Enable unlimited homomorphic operations by refreshing ciphertext noise:

// Configure bootstrapping parameters
btpParams := bootstrapping.ParametersLiteral{
    LogN:    16,
    LogSlots: 15,
    H:       192,
    Sigma:   3.2,
    ...
}

// Create bootstrapper
btp, err := bootstrapping.NewBootstrapper(params, btpParams, evk)

// Bootstrap ciphertext
ctBootstrapped, err := btp.Bootstrap(ct)

Linear Transformations

Efficient matrix-vector multiplication on encrypted data:

// Define transformation matrix
matrix := [][]complex128{
    {1, 2, 3},
    {4, 5, 6},
    {7, 8, 9},
}

// Create linear transformation
linTransf := lintrans.NewLinearTransformation(params, matrix)

// Apply to ciphertext
ctResult, err := evaluator.LinearTransformation(ct, linTransf)

Polynomial Evaluation

Evaluate polynomials on encrypted values:

// Define polynomial coefficients
coeffs := []complex128{1.0, 2.0, 3.0} // 1 + 2x + 3x²

// Create polynomial evaluator
poly := polynomial.NewPolynomial(coeffs)

// Evaluate on ciphertext
ctResult, err := evaluator.Polynomial(ct, poly)

Security Best Practices

Parameter Validation

// Always validate parameters before use
if err := params.Validate(); err != nil {
    return fmt.Errorf("invalid parameters: %w", err)
}

Noise Management

// Monitor noise growth
noise := rlwe.NoiseLevel(ct, sk, params)
if noise > threshold {
    // Bootstrap or terminate computation
}

Key Management

Never reuse randomness
Securely delete keys after use
Use hardware security modules for production
Implement key rotation policies

Side-Channel Protection

Use constant-time implementations
Avoid data-dependent branches
Implement blinding techniques
Regular security audits

Migration Guide

From Classical Cryptography

// RSA/ECC replacement
// Before: RSA encryption
rsaCiphertext := rsa.Encrypt(publicKey, plaintext)
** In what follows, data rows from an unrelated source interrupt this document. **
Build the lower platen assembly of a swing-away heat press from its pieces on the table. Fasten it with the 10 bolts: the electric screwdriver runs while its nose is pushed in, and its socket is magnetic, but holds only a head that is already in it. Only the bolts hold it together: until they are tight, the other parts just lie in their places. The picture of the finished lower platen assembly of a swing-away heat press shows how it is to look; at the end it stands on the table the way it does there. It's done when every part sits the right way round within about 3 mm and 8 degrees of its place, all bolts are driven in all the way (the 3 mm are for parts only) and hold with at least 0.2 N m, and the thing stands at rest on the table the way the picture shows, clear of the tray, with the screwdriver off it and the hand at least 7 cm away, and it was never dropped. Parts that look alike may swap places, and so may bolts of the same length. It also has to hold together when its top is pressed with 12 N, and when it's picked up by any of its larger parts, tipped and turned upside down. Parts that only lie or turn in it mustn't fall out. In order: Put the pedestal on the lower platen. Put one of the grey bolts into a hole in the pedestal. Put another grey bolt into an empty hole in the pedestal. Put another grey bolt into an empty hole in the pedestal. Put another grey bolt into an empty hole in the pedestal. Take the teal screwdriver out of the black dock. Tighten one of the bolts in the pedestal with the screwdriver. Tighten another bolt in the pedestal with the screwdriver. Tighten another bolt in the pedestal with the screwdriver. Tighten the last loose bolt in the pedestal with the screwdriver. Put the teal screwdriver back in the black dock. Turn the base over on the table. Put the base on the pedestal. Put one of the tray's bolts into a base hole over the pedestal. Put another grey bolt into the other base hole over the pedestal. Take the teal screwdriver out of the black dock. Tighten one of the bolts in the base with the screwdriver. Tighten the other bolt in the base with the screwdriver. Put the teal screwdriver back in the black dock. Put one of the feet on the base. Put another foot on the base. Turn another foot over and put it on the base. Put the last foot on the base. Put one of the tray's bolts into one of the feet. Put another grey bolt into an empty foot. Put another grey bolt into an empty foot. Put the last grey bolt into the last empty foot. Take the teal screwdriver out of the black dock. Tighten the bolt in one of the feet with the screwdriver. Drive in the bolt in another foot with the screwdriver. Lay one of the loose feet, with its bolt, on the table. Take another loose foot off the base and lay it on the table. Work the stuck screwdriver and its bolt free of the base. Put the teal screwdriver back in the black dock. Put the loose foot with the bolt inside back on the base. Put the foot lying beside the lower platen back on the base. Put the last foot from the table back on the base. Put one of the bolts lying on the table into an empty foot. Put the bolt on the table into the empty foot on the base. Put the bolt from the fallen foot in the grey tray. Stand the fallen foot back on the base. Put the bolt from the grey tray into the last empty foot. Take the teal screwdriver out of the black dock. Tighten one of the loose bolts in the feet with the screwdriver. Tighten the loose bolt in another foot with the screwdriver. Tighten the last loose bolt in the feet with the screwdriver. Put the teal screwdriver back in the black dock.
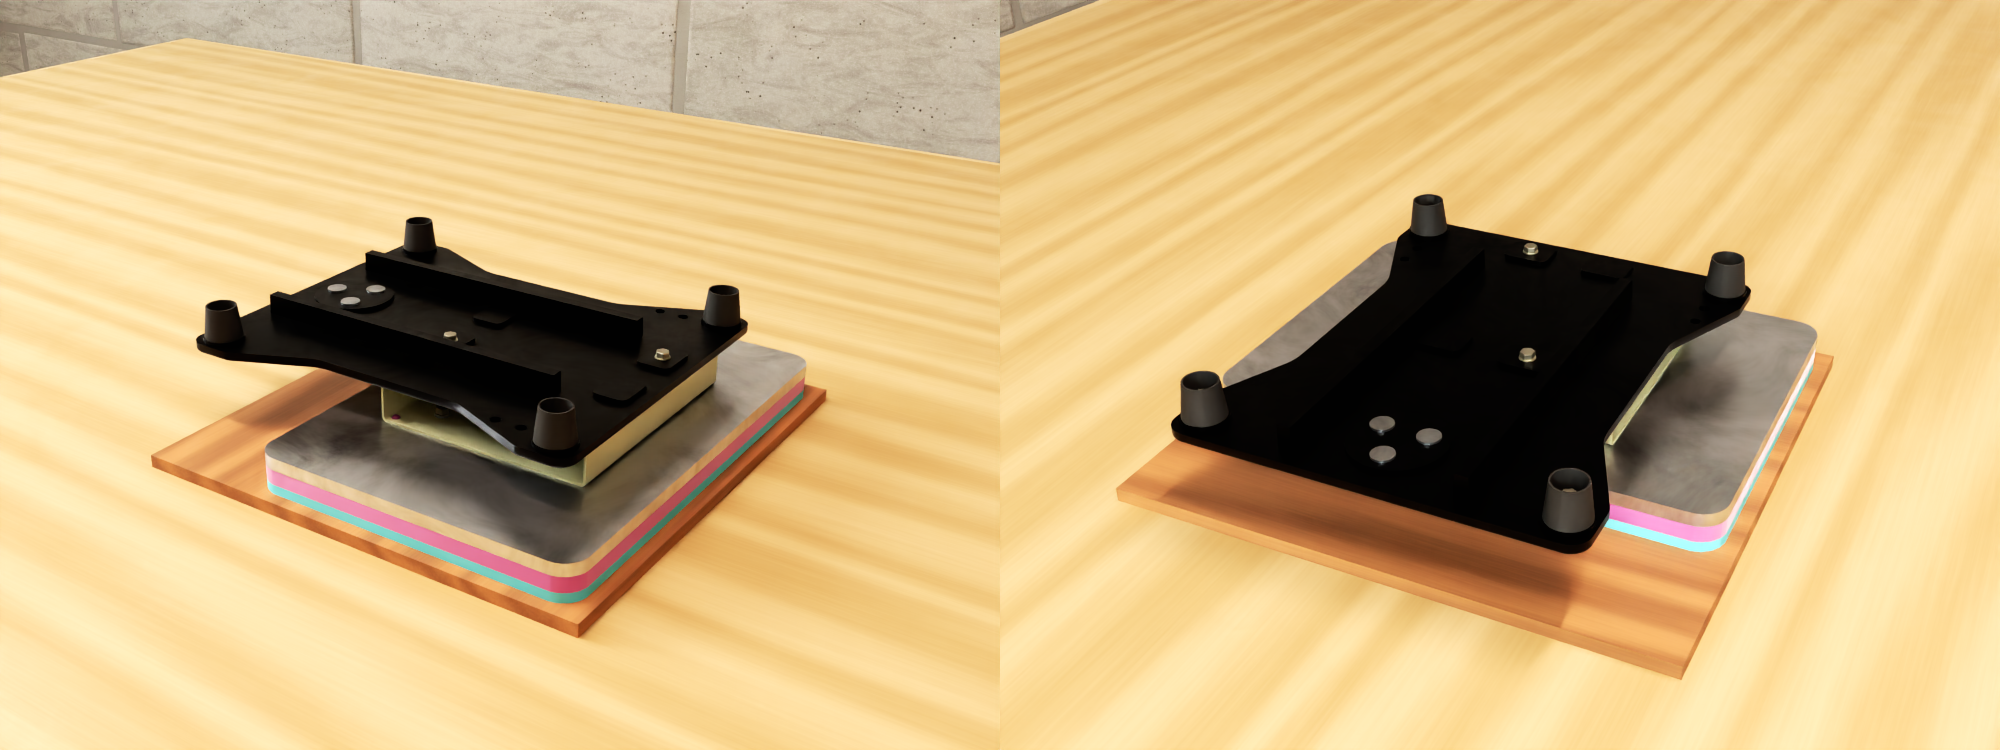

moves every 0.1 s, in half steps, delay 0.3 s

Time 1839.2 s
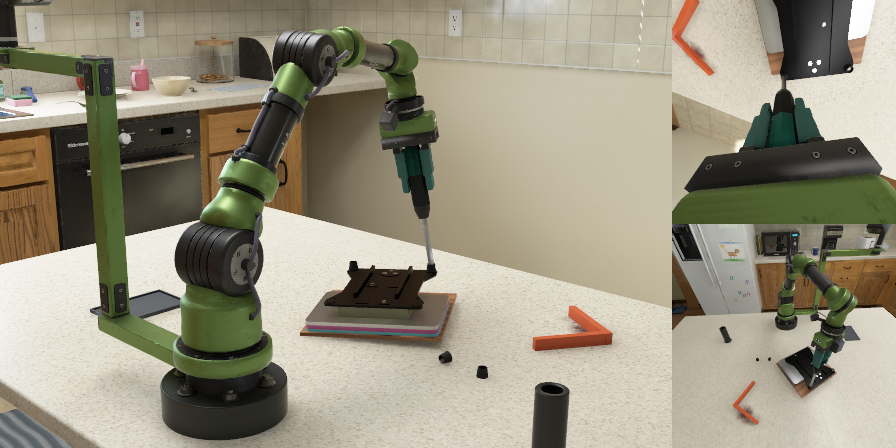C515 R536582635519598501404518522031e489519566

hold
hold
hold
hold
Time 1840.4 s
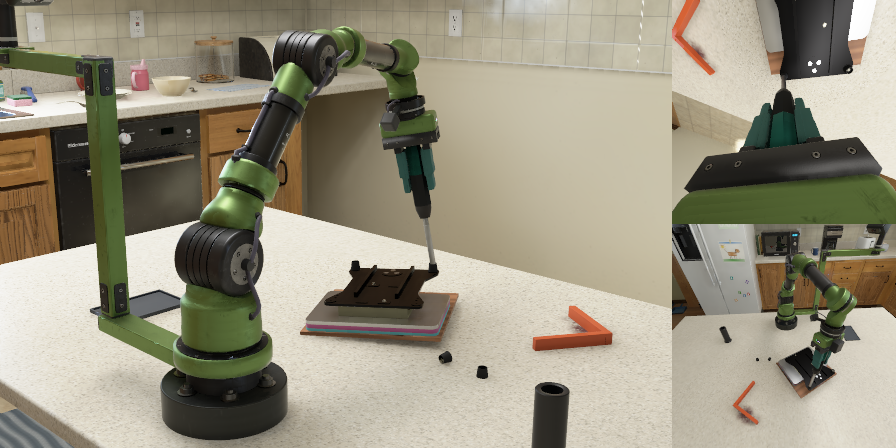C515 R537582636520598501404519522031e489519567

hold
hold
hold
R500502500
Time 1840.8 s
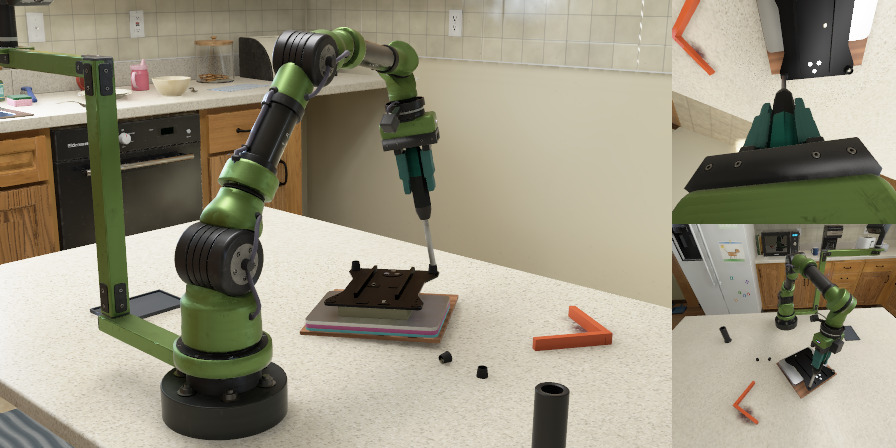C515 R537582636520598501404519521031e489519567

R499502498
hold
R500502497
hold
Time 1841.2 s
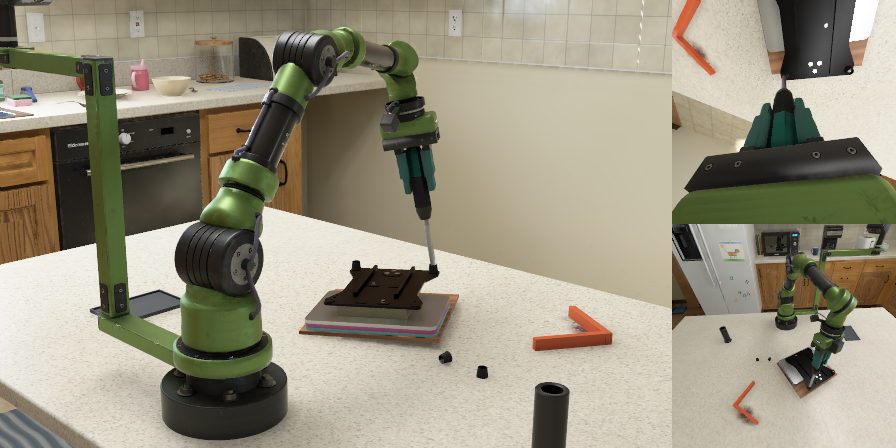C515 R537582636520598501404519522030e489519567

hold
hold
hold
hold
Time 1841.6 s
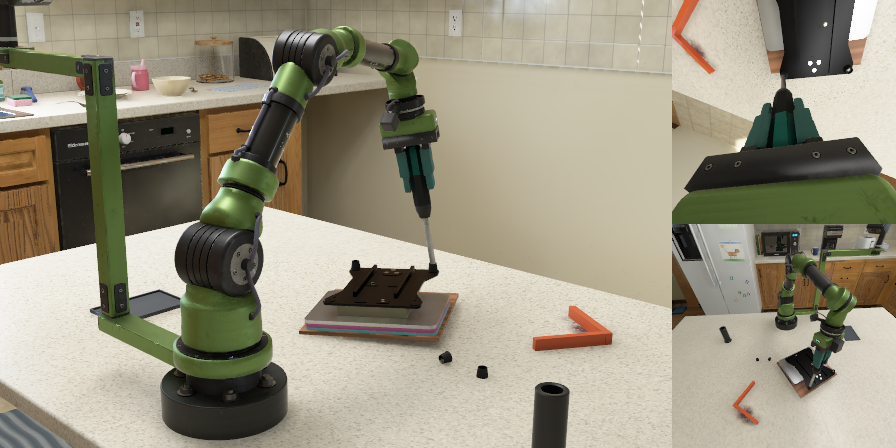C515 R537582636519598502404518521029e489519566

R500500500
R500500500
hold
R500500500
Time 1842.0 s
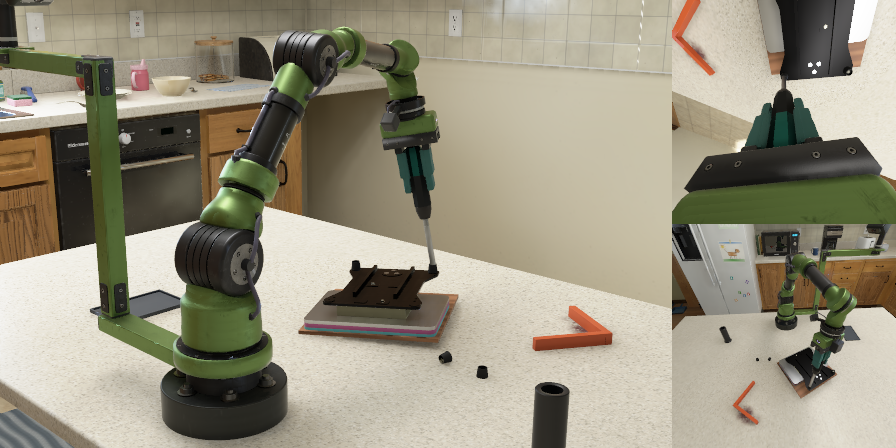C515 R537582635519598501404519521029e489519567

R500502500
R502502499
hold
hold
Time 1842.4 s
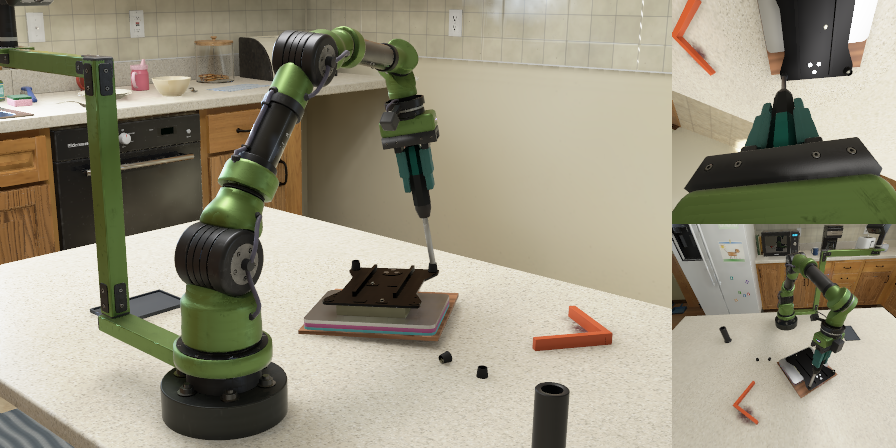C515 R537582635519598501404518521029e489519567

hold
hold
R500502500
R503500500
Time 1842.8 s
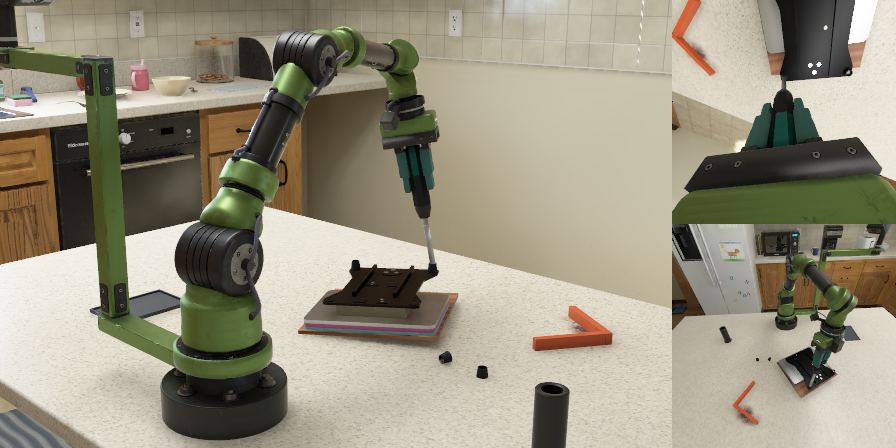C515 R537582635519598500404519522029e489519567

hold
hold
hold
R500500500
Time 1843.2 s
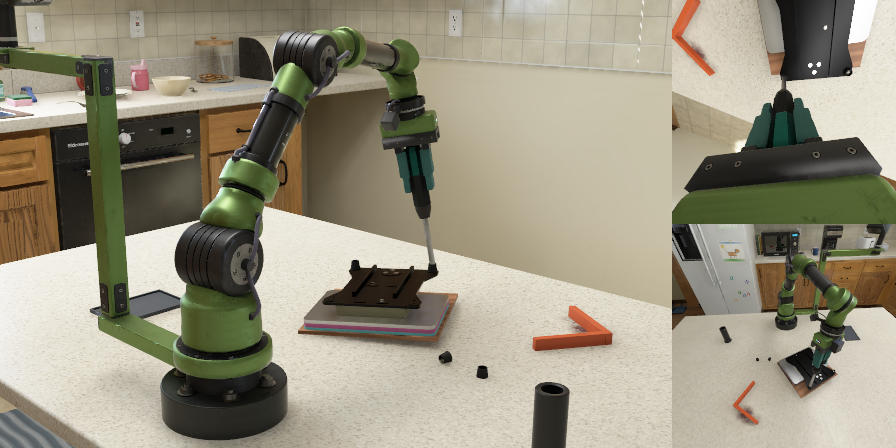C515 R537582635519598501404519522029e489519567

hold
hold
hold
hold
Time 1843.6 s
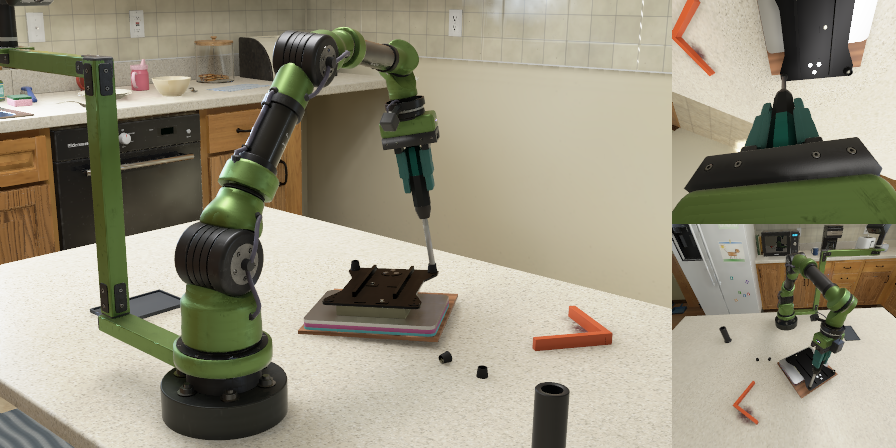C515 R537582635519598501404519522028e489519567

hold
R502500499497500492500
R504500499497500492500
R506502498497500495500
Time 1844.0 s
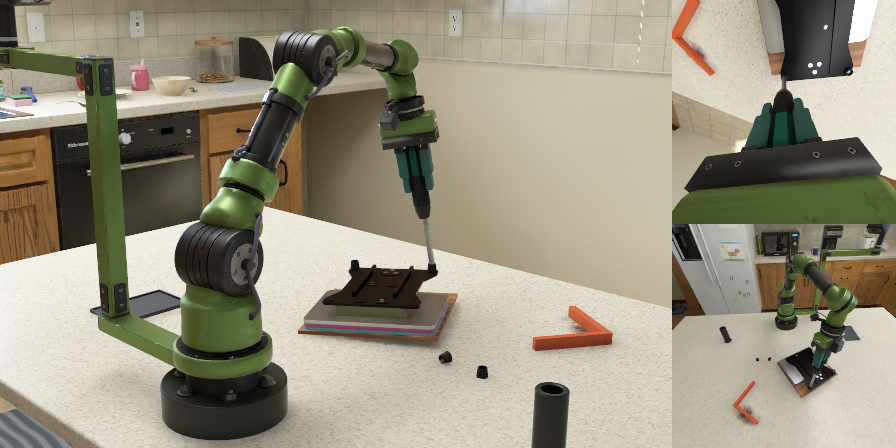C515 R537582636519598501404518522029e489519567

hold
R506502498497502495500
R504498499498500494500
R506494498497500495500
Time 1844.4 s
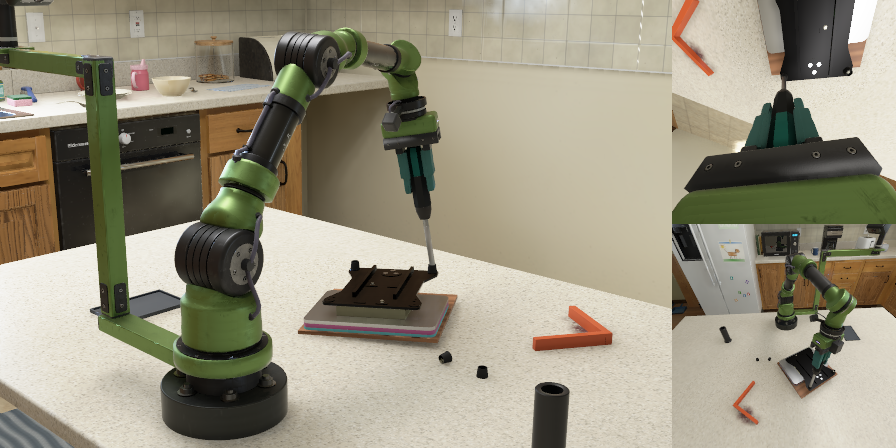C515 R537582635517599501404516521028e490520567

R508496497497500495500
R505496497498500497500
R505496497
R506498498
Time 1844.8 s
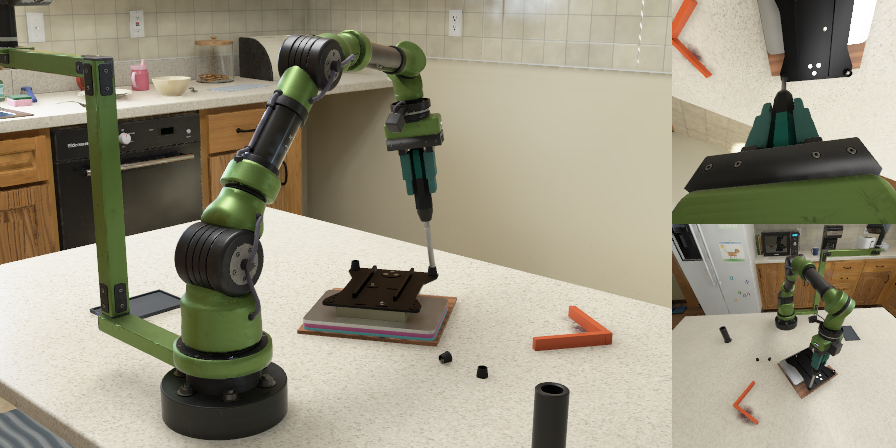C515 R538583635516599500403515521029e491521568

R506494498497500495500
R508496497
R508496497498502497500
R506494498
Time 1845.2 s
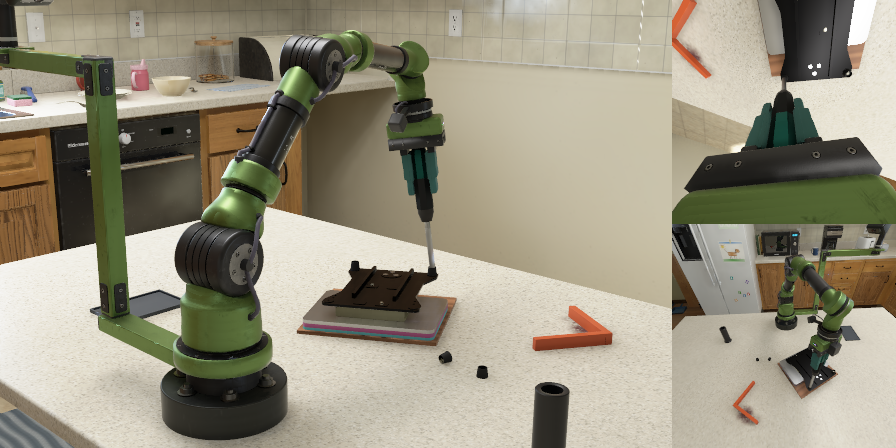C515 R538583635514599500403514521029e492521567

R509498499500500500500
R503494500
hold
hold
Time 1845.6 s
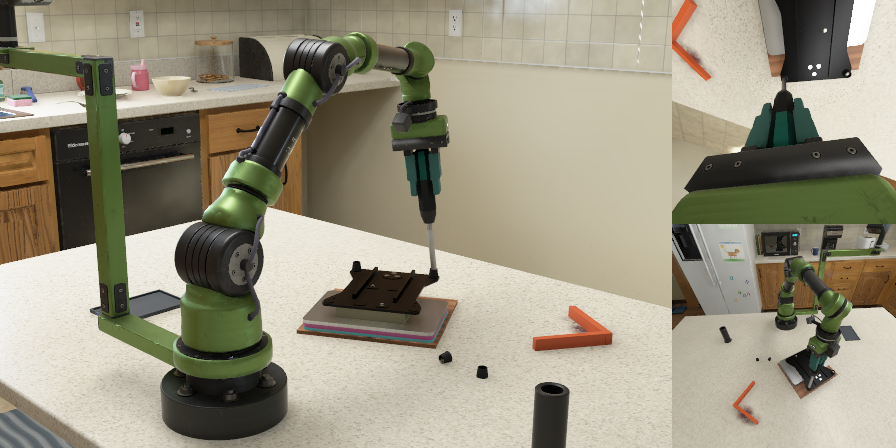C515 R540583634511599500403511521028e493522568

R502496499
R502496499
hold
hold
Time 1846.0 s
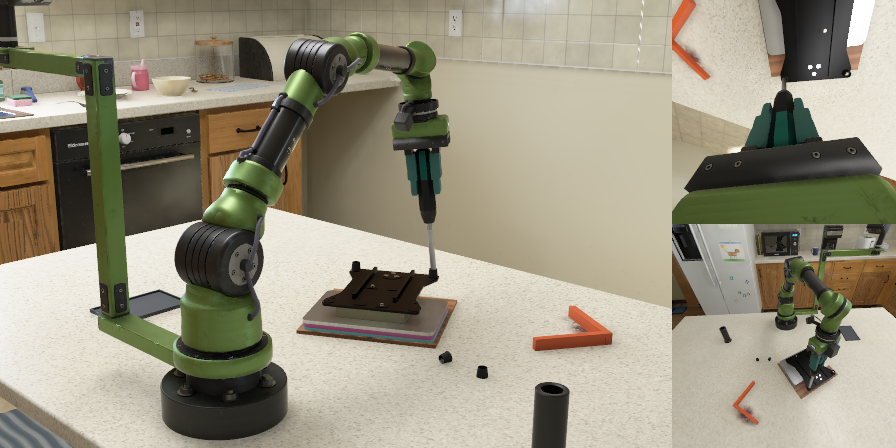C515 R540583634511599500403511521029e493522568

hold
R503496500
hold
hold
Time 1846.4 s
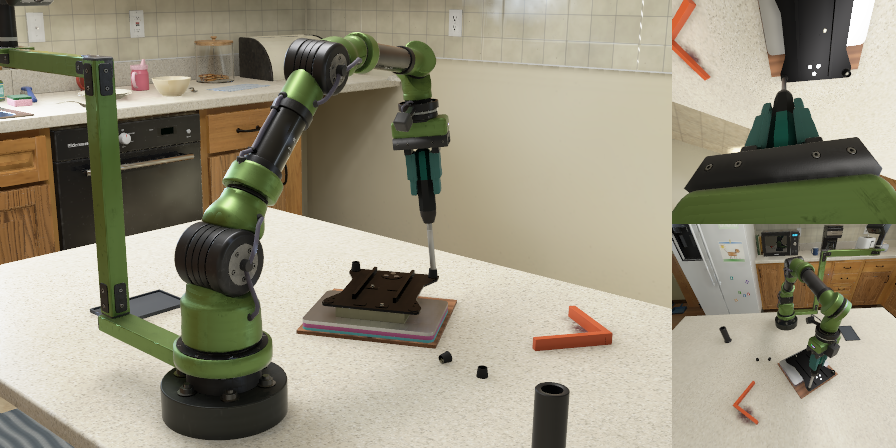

// After: Lattice encryption
latticeCiphertext := encryptor.EncryptNew(plaintext)

// Advantage: Quantum-resistant + homomorphic operations

From Other HE Libraries

// SEAL/HElib migration
// Key differences:
// - Pure Go vs C++
// - Full-RNS by default
// - Unified API across schemes
// - Native multiparty support

Getting Started

Installation

go get github.com/luxfi/lattice/v6

Basic Example

package main

import (
    "fmt"
    "github.com/luxfi/lattice/v6/core/rlwe"
    "github.com/luxfi/lattice/v6/schemes/ckks"
)

func main() {
    // Initialize parameters
    params, _ := ckks.NewParametersFromLiteral(
        ckks.ParametersLiteral{
            LogN: 14,
            LogQ: []int{50, 40, 40, 40},
            LogP: []int{60},
            LogDefaultScale: 40,
        },
    )

    // Generate keys
    kgen := rlwe.NewKeyGenerator(params)
    sk := kgen.GenSecretKeyNew()
    pk := kgen.GenPublicKeyNew(sk)

    // Create crypto objects
    encoder := ckks.NewEncoder(params)
    encryptor := rlwe.NewEncryptor(params, pk)
    decryptor := rlwe.NewDecryptor(params, sk)
    evaluator := ckks.NewEvaluator(params, nil)

    // Encrypt data
    values := []complex128{1, 2, 3, 4}
    pt := ckks.NewPlaintext(params, params.MaxLevel())
    encoder.Encode(values, pt)
    ct, _ := encryptor.EncryptNew(pt)

    // Perform homomorphic addition
    ctSum, _ := evaluator.AddNew(ct, ct)

    // Decrypt result
    ptResult := decryptor.DecryptNew(ctSum)
    result := encoder.Decode(ptResult, params.LogSlots())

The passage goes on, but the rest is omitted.